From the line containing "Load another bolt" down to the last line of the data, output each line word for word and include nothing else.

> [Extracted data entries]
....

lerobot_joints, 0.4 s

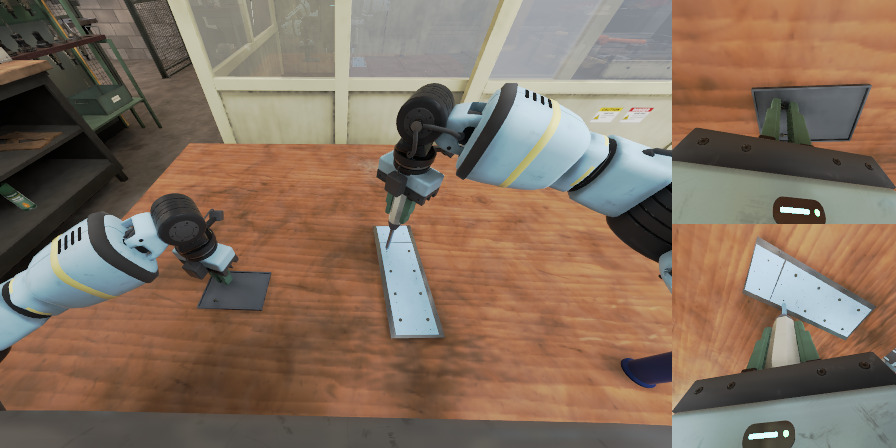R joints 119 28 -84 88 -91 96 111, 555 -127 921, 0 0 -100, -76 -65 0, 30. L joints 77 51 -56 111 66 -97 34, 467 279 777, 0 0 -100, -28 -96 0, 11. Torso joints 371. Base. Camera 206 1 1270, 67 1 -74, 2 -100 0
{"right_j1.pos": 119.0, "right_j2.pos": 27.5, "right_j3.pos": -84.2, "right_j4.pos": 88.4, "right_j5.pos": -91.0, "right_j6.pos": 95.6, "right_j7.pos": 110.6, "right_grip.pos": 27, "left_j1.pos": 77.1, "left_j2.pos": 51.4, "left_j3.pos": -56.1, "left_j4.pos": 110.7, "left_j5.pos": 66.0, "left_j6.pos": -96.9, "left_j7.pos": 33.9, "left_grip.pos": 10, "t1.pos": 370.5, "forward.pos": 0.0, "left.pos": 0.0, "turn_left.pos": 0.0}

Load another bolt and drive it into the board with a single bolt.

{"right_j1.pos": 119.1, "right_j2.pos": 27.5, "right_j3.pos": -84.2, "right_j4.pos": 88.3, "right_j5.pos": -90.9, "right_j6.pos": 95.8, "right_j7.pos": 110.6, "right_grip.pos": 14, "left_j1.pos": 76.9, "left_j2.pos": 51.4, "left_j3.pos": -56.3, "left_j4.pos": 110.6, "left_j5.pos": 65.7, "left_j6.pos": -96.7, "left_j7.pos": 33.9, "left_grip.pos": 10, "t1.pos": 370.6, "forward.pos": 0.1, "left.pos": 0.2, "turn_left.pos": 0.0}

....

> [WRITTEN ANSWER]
Load another bolt and drive it into the board with a single bolt.

{"right_j1.pos": 119.1, "right_j2.pos": 27.5, "right_j3.pos": -84.2, "right_j4.pos": 88.3, "right_j5.pos": -90.9, "right_j6.pos": 95.8, "right_j7.pos": 110.6, "right_grip.pos": 14, "left_j1.pos": 76.9, "left_j2.pos": 51.4, "left_j3.pos": -56.3, "left_j4.pos": 110.6, "left_j5.pos": 65.7, "left_j6.pos": -96.7, "left_j7.pos": 33.9, "left_grip.pos": 10, "t1.pos": 370.6, "forward.pos": 0.1, "left.pos": 0.2, "turn_left.pos": 0.0}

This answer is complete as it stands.